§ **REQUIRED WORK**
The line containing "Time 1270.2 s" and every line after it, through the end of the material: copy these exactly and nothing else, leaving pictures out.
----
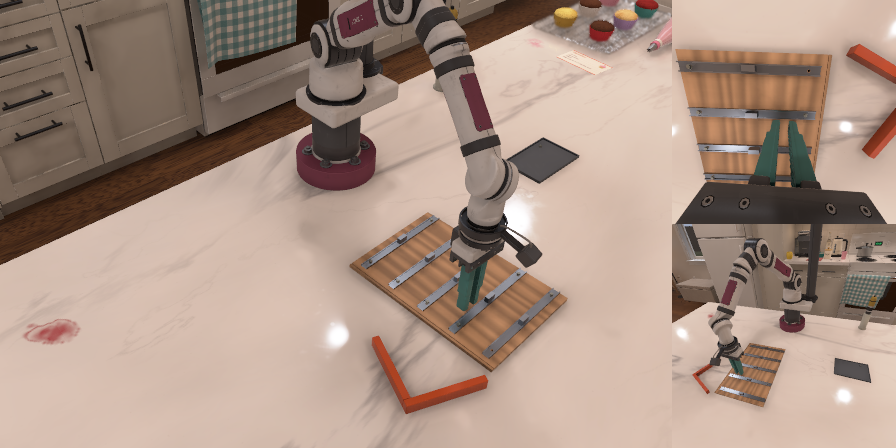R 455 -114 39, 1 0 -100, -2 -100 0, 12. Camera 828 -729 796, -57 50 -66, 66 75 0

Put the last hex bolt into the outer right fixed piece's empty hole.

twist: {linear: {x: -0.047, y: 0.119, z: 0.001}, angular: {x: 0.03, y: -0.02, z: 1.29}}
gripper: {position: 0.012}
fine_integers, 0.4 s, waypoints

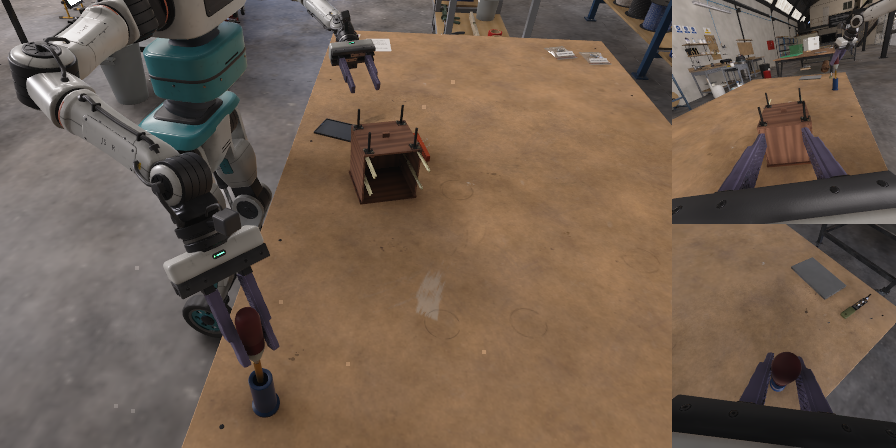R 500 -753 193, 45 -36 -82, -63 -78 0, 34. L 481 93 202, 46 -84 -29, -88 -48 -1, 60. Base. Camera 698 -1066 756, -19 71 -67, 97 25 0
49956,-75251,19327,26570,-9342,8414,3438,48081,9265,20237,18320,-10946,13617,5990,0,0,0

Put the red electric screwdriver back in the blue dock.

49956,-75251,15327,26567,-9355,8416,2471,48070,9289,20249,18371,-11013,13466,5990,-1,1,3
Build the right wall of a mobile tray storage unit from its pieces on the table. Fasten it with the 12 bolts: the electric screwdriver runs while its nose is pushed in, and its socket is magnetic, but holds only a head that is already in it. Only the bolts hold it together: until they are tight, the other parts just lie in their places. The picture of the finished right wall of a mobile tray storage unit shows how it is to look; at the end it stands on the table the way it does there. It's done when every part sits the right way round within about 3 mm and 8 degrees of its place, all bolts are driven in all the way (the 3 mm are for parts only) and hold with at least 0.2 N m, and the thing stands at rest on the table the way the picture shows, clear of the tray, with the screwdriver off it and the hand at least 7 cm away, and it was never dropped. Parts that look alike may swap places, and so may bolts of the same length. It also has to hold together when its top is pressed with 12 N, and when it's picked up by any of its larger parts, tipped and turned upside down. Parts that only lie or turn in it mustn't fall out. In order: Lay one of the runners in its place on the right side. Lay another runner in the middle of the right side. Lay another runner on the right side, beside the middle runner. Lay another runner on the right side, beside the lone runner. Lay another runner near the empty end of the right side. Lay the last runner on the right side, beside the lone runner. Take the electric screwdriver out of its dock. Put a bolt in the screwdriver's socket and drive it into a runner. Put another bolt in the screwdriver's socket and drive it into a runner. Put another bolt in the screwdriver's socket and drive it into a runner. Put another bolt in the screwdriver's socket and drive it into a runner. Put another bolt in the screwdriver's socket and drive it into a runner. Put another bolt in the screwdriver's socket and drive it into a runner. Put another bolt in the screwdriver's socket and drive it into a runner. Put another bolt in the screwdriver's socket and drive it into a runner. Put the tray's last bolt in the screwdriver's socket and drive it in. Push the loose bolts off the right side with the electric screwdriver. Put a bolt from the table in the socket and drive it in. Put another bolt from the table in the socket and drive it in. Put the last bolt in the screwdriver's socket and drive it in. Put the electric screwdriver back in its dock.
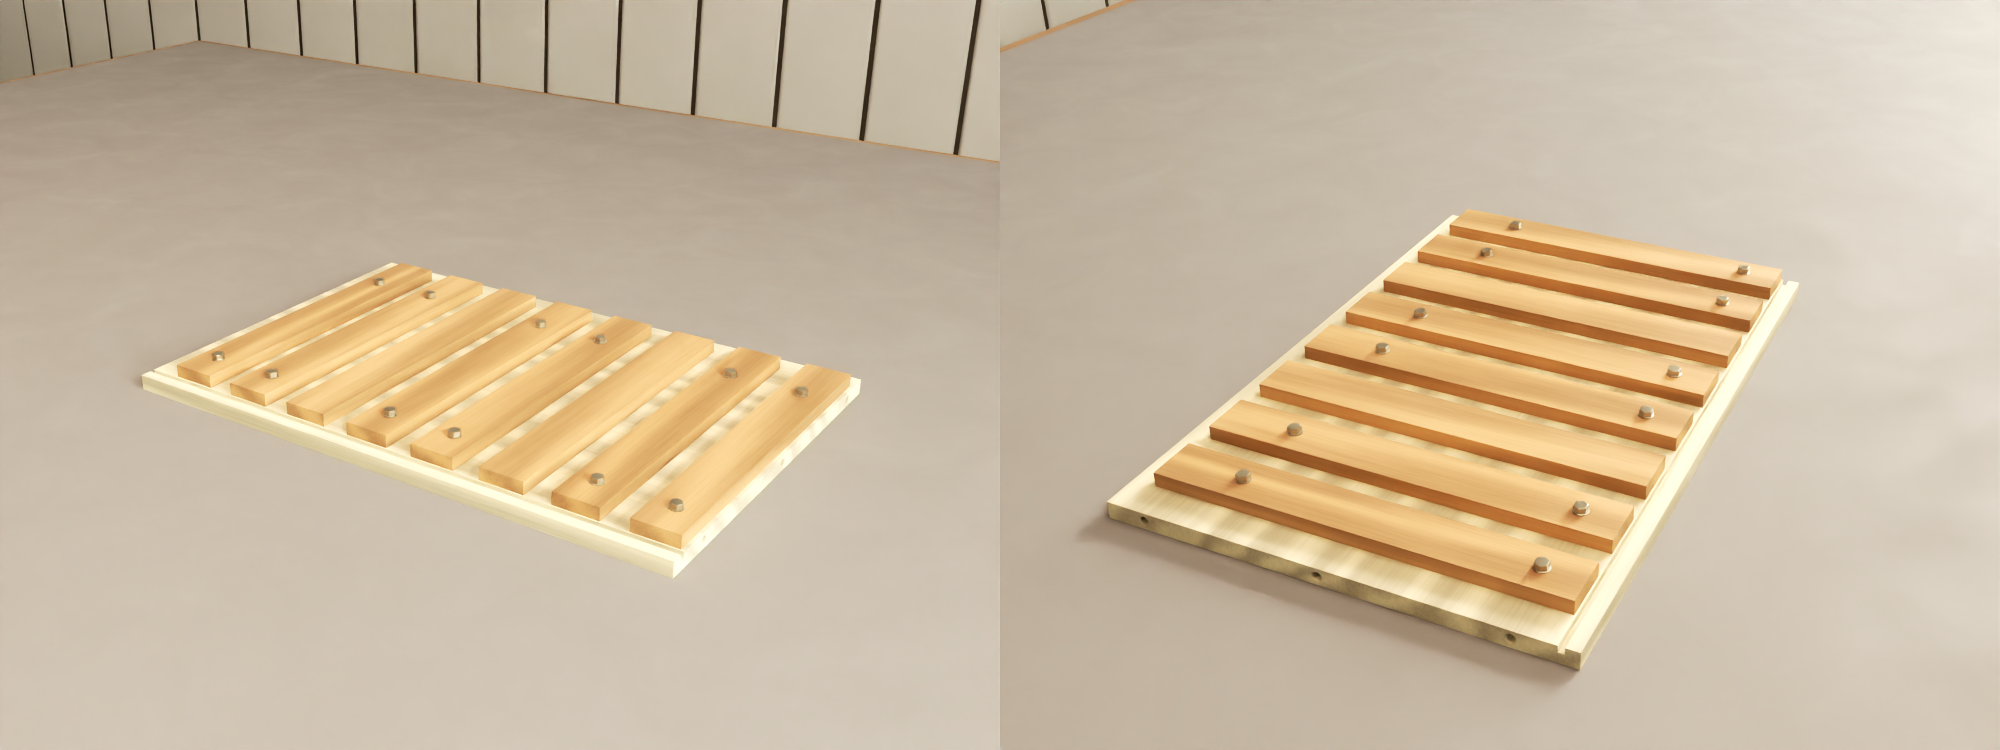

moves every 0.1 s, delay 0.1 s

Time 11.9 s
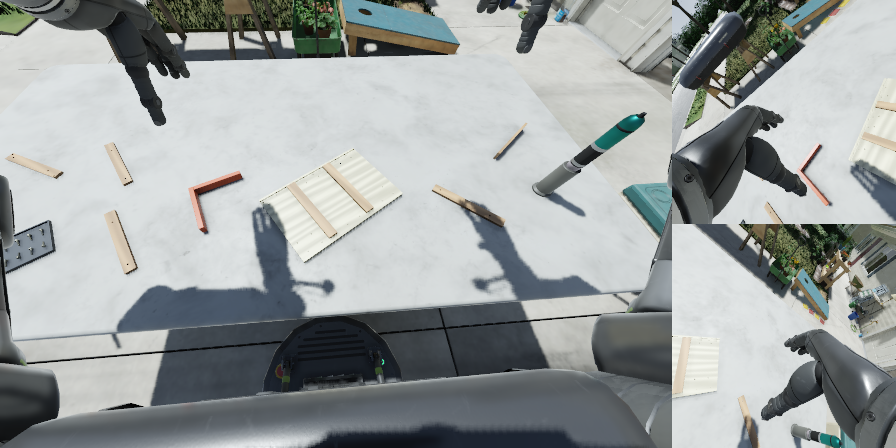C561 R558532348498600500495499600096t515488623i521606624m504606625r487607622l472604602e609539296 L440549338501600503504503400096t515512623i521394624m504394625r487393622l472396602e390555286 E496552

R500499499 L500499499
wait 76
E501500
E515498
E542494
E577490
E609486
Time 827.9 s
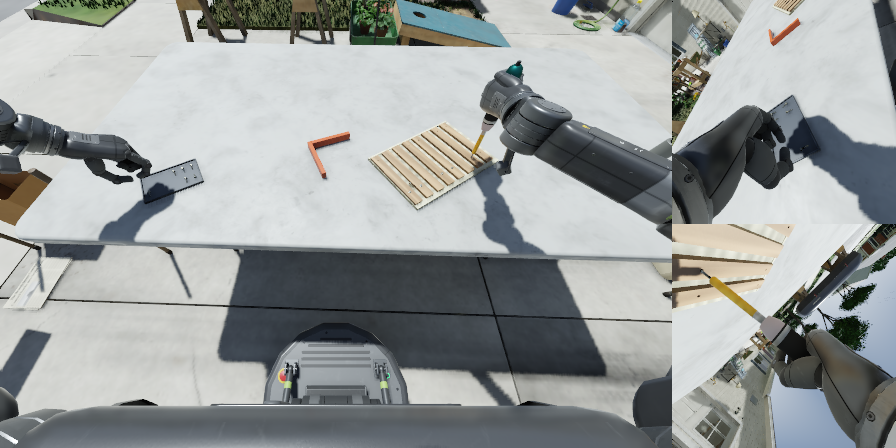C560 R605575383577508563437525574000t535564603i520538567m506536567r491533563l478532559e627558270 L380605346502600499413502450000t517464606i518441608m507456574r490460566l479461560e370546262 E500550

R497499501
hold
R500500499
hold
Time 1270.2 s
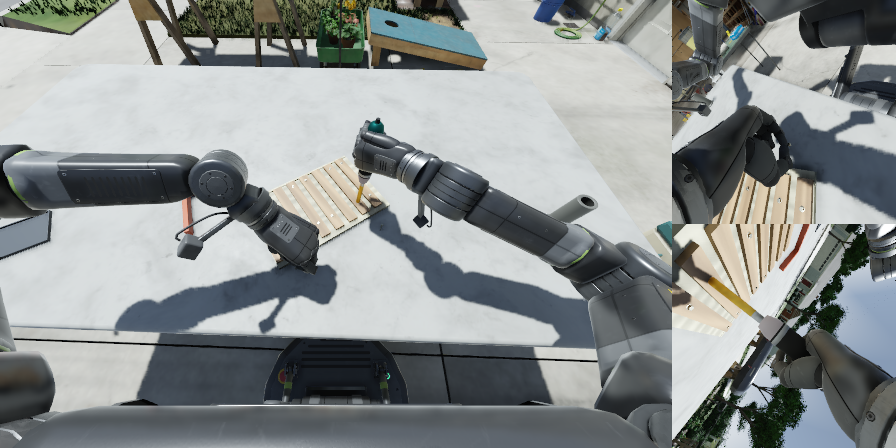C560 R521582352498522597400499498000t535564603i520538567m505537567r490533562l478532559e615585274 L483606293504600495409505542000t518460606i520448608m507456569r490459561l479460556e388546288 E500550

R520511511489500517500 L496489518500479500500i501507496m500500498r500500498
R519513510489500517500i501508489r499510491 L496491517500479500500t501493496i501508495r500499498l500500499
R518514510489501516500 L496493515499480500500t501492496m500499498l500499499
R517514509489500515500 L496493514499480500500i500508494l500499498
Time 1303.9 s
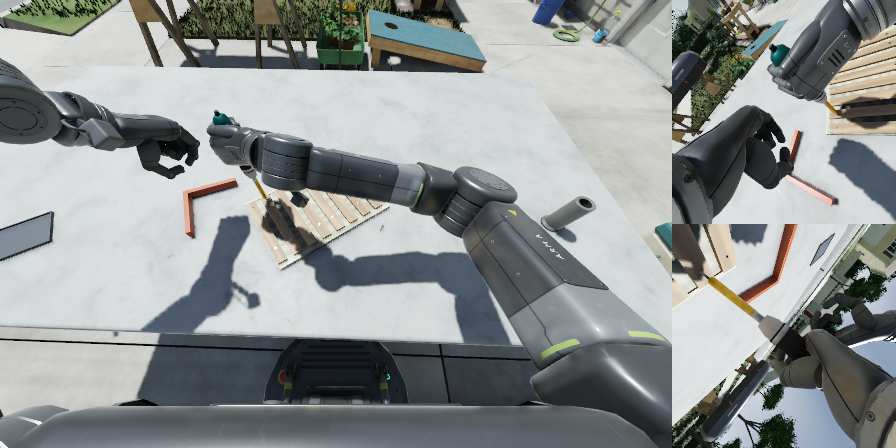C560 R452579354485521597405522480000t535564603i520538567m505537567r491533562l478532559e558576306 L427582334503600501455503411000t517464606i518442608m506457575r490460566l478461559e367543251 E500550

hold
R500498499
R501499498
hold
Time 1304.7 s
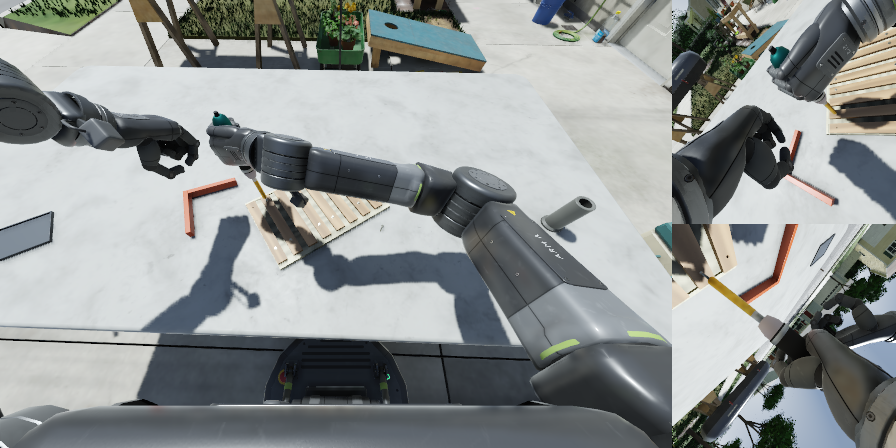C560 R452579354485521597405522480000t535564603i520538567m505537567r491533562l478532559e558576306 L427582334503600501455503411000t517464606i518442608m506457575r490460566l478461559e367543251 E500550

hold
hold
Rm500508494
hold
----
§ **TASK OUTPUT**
Time 1270.2 s
C560 R521582352498522597400499498000t535564603i520538567m505537567r490533562l478532559e615585274 L483606293504600495409505542000t518460606i520448608m507456569r490459561l479460556e388546288 E500550

R520511511489500517500 L496489518500479500500i501507496m500500498r500500498
R519513510489500517500i501508489r499510491 L496491517500479500500t501493496i501508495r500499498l500500499
R518514510489501516500 L496493515499480500500t501492496m500499498l500499499
R517514509489500515500 L496493514499480500500i500508494l500499498
Time 1303.9 s
C560 R452579354485521597405522480000t535564603i520538567m505537567r491533562l478532559e558576306 L427582334503600501455503411000t517464606i518442608m506457575r490460566l478461559e367543251 E500550

hold
R500498499
R501499498
hold
Time 1304.7 s
C560 R452579354485521597405522480000t535564603i520538567m505537567r491533562l478532559e558576306 L427582334503600501455503411000t517464606i518442608m506457575r490460566l478461559e367543251 E500550

hold
hold
Rm500508494
hold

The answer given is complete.